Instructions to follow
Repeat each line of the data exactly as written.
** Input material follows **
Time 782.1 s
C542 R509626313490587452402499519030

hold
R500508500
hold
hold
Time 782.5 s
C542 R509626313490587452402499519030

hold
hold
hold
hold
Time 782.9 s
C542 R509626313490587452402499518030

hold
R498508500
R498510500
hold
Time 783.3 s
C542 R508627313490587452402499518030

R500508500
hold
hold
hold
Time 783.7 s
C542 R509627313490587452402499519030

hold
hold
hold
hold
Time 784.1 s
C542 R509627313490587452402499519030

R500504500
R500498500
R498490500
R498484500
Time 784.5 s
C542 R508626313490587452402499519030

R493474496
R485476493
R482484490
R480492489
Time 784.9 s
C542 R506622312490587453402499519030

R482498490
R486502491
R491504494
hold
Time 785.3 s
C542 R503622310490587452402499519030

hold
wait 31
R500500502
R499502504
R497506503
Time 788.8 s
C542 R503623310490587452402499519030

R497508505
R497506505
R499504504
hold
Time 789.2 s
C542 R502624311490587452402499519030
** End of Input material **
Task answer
Time 782.1 s
C542 R509626313490587452402499519030

hold
R500508500
hold
hold
Time 782.5 s
C542 R509626313490587452402499519030

hold
hold
hold
hold
Time 782.9 s
C542 R509626313490587452402499518030

hold
R498508500
R498510500
hold
Time 783.3 s
C542 R508627313490587452402499518030

R500508500
hold
hold
hold
Time 783.7 s
C542 R509627313490587452402499519030

hold
hold
hold
hold
Time 784.1 s
C542 R509627313490587452402499519030

R500504500
R500498500
R498490500
R498484500
Time 784.5 s
C542 R508626313490587452402499519030

R493474496
R485476493
R482484490
R480492489
Time 784.9 s
C542 R506622312490587453402499519030

R482498490
R486502491
R491504494
hold
Time 785.3 s
C542 R503622310490587452402499519030

hold
wait 31
R500500502
R499502504
R497506503
Time 788.8 s
C542 R503623310490587452402499519030

R497508505
R497506505
R499504504
hold
Time 789.2 s
C542 R502624311490587452402499519030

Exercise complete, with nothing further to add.